Tupelo Press Names the 2017 Sunken Garden Chapbook Award Winner

Tupelo Press is delighted to announce that Maggie Smith has chosen Ordinary Misfortunes by Emily Jungmin Yoon of Chicago, Illinois, as winner of the 2017 Sunken Garden Chapbook Poetry Prize.

Maggie Smith says: “I’m completely taken in by these poems, how they deftly balance lyric and narrative, history and the present, body and mind. These are poems of violence–against women, and against Korean women in particular–but they are also poems about the pain and pleasure in language itself: ‘pear in Korean is a homonym for ship or boat’; ‘A homonym for apple is apology.’ Ordinary Misfortunes is a remarkable collection.”

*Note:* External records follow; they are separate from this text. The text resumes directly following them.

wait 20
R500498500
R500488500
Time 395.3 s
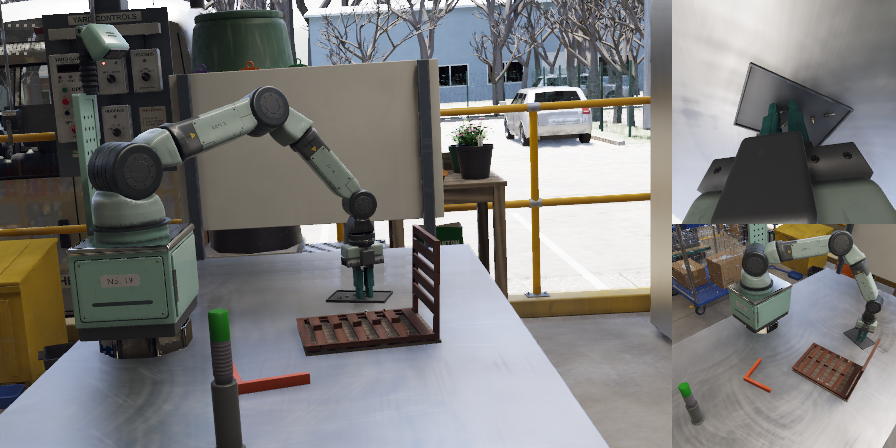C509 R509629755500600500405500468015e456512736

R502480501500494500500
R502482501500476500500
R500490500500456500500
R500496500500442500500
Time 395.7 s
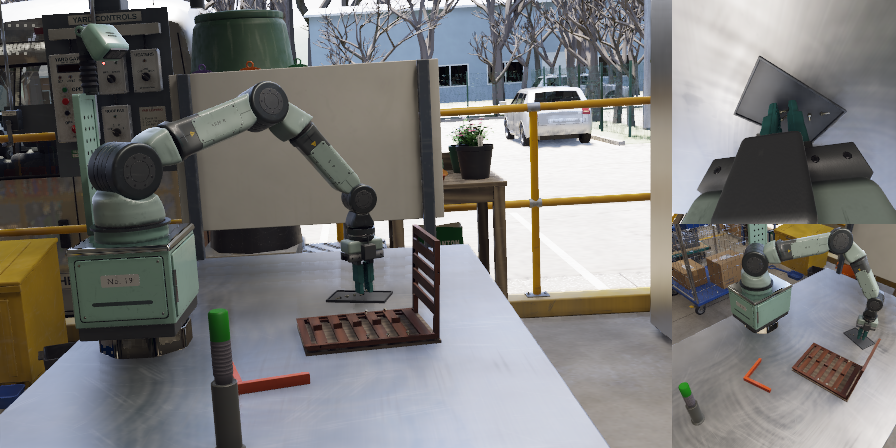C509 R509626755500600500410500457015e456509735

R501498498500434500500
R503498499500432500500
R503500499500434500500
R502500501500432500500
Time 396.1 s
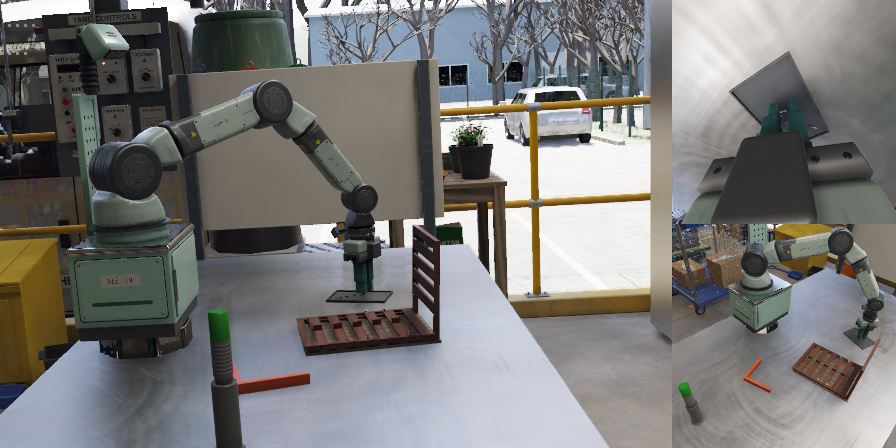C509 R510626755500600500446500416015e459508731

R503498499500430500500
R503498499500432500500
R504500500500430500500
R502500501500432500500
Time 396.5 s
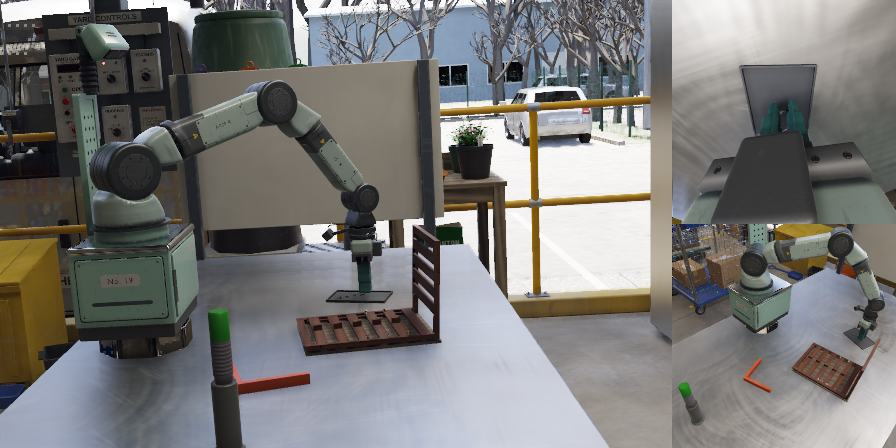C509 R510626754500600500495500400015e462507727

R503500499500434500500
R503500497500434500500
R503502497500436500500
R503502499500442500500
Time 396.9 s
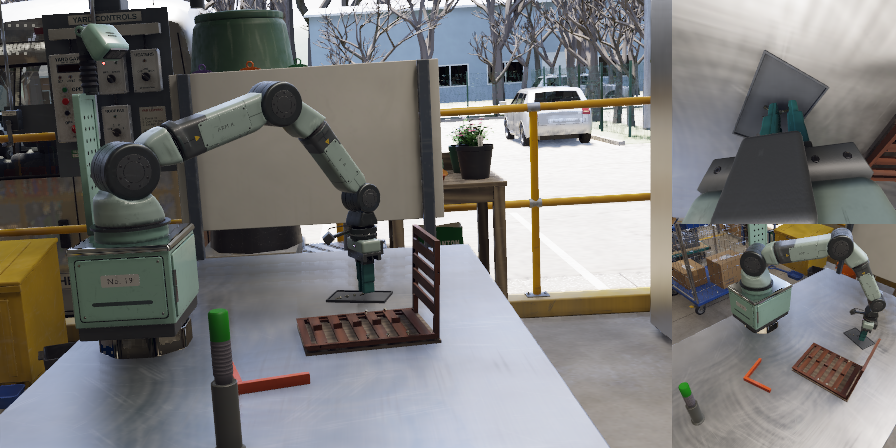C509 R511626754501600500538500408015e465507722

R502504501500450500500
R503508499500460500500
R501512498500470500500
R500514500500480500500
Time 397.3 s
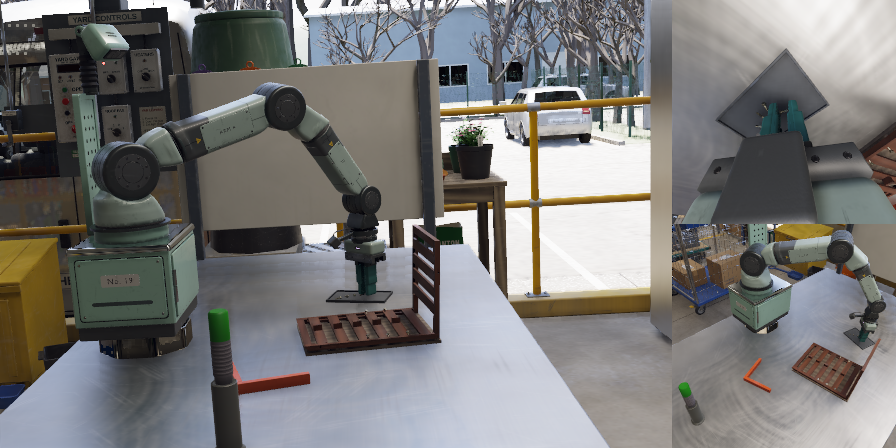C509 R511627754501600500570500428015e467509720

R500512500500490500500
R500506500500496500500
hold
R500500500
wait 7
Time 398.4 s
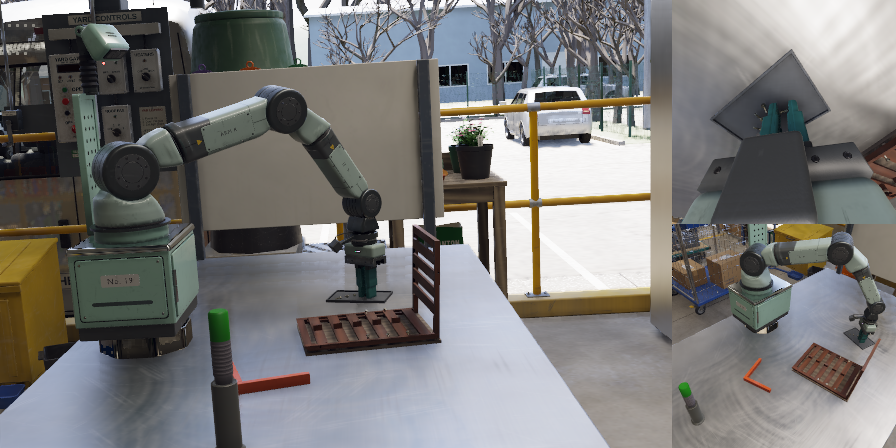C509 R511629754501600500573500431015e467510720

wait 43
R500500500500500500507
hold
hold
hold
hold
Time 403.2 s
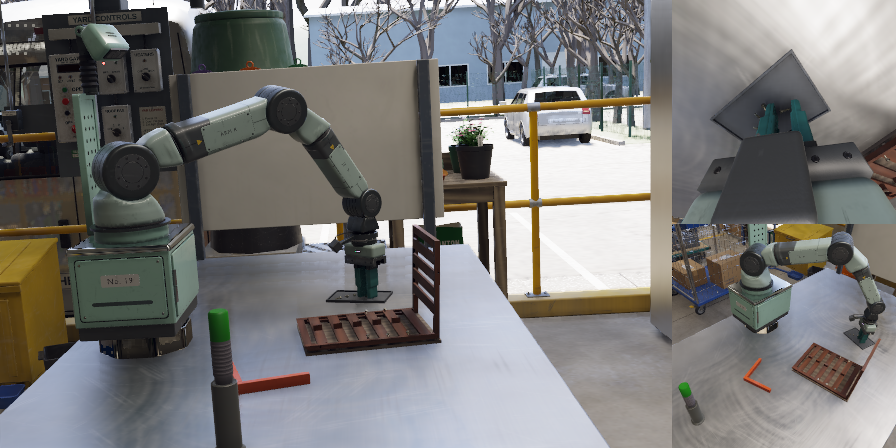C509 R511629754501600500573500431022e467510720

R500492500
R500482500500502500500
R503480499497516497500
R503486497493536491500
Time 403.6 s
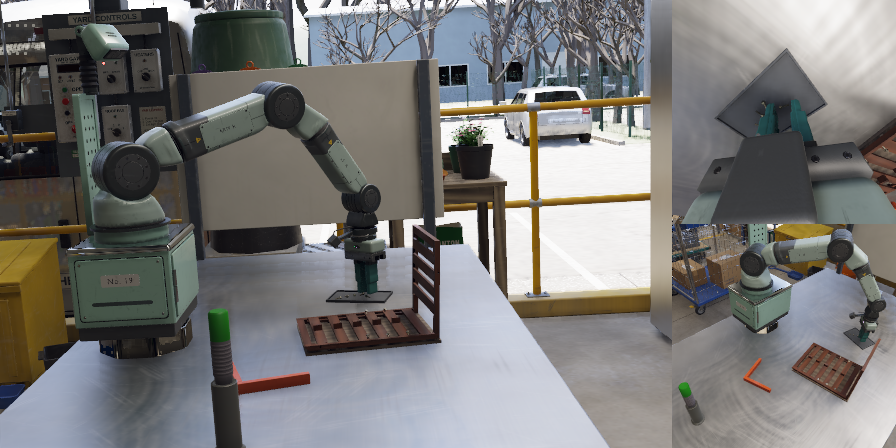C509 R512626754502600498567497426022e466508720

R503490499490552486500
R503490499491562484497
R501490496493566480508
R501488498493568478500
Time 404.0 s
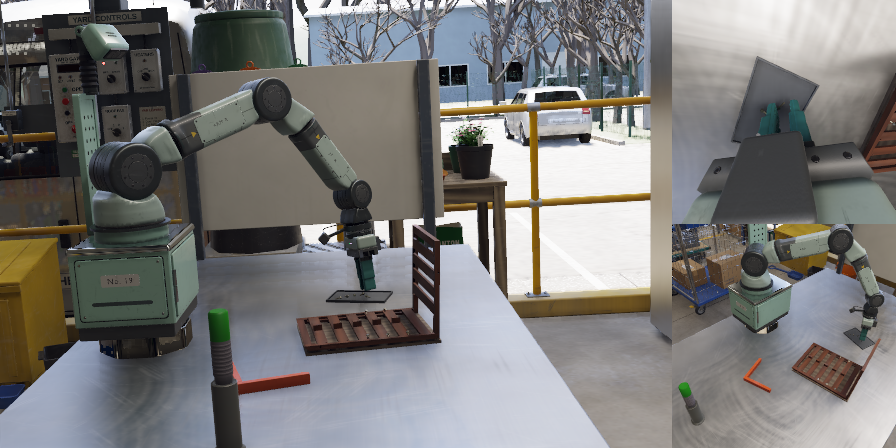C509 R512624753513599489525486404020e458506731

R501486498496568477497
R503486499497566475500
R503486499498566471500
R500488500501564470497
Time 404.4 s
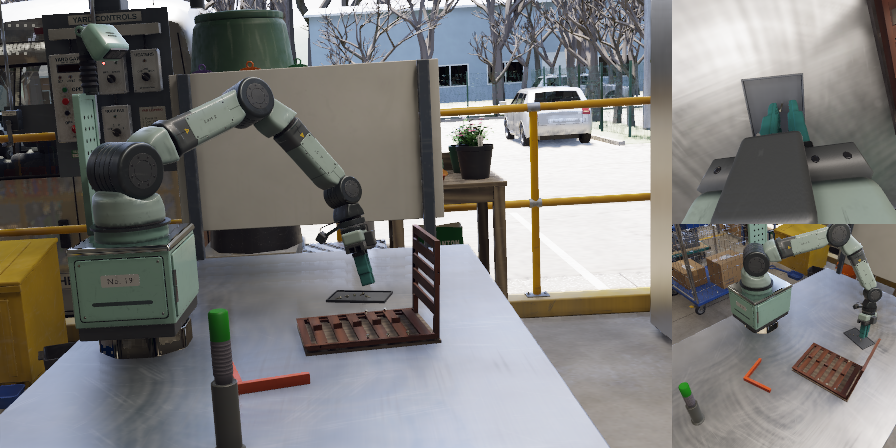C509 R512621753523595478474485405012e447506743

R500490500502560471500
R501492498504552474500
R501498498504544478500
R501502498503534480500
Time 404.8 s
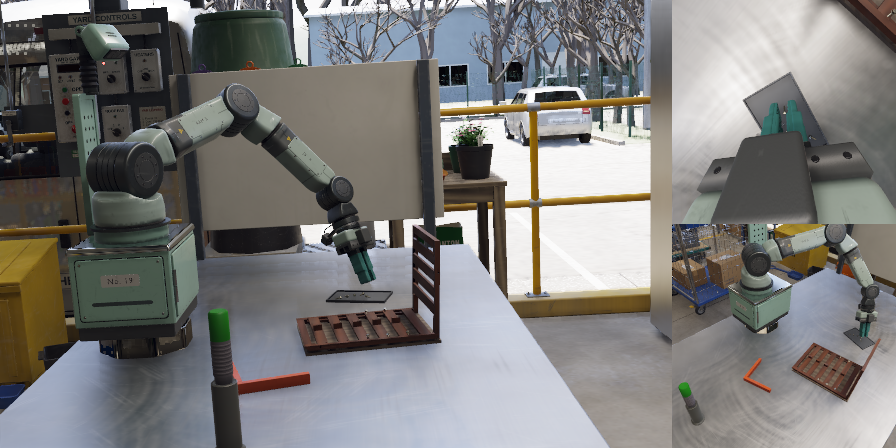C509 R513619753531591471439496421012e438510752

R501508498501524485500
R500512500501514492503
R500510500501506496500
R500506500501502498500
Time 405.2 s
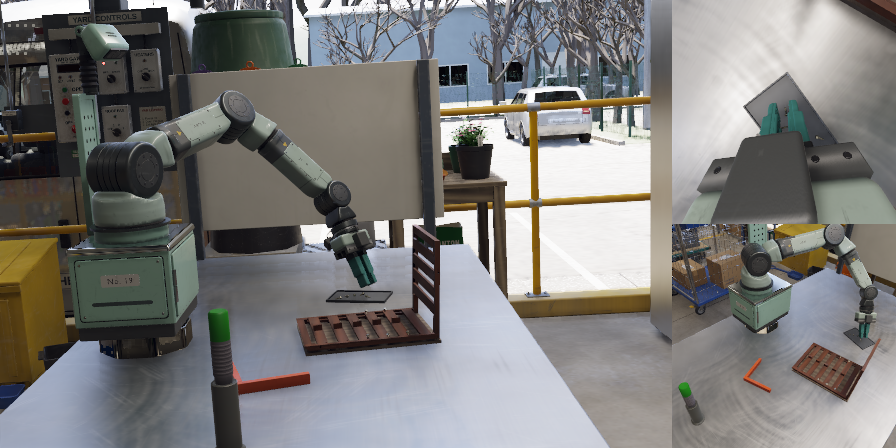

Emily Jungmin Yoon‘s poems and translations appear or are forthcoming in The New Yorker, Poetry, The Offing, The Literary Review, and elsewhere. For her poetry, she has received awards and fellowships from Ploughshares’ Emerging Writer’s Contest, AWP’s WC&C Scholarship Competition, The Home School in Miami, the Aspen Institute, New York University, and the University of Chicago. She is the Poetry Editor for The Margins, the literary magazine of the Asian American Writers’ Workshop, and is a PhD student in the East Asian Languages and Civilizations Department at the University of Chicago.

 

Finalists:

  • Philip Arnold, The Natural History of a Blade, New Albany, Ohio
  • Danielle Blau, Ridgewood, New York, Peep,
  • Adam Berlin, The Standing Eight, New York, New York
  • Libby Burton, A Brief Hysteria, Brooklyn, New York
  • Martin Corless-Smith, In Error, Boise, Idaho
  • Gail DiMaggio, Woman Prime, Concord, New Hampshire
  • Sharon Dolin, The Pocket Oracle, New York, New York
  • Amy Dryansky, A System of Wanting, Conway, Massachusetts
  • Andy Eaton, From the Book of Wind and Brass, Northern Ireland, United Kingdom
  • Diana Goetsch, In America, New York, New York
  • Aaron Graham, The Hurry Up and The Wait, Atlanta, Georgia
  • Zakia Henderson-Brown, What Kind of Omen Am I, Brooklyn, New York
  • Janet Kaplan, The Certainty of Others, Brooklyn, New York
  • Jen Karetnick, The Crossing Over, Miami Shores, Florida
  • Robert Lipton, Pin Pricks in the Vault of Heaven, Pt. Richmond, California
  • Matthew McBride, The Mourners Forget What Funeral They Are At, Iowa City, Iowa
  • Elizabeth Metzger, The Nutshell Studies of Unexplained Death, Los Angeles, California
  • Cheswayo Mphanza, To Dance on Caskets, Chicago, Illinois
  • Boyer Rickel, Lecons des Choses, Tucson, Arizona,
  • Sasha Steensen, Thirty-Three Hendes, Fort Collins, Colorado
  • Alan Williamson, Franciscan Notes, Berkeley, California

Congratulations to Emily Jungmin Yoon and as well to our superb cast of finalists. A special and sincere thanks to all who sent us your manuscripts and who, by your writing, join in the tireless, solitary, and so-important work of making poetry. So many more manuscripts than we can mention here gave us (literally) countless hours of reading pleasure.